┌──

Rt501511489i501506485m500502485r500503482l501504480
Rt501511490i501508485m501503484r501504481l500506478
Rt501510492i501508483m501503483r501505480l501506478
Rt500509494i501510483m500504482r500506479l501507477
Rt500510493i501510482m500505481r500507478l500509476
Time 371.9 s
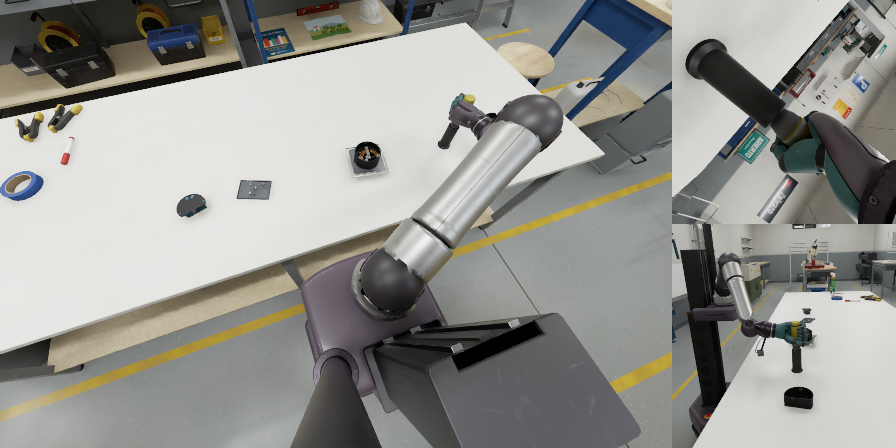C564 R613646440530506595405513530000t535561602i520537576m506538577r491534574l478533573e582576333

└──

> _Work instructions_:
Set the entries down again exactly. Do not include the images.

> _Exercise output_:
Rt501511489i501506485m500502485r500503482l501504480
Rt501511490i501508485m501503484r501504481l500506478
Rt501510492i501508483m501503483r501505480l501506478
Rt500509494i501510483m500504482r500506479l501507477
Rt500510493i501510482m500505481r500507478l500509476
Time 371.9 s
C564 R613646440530506595405513530000t535561602i520537576m506538577r491534574l478533573e582576333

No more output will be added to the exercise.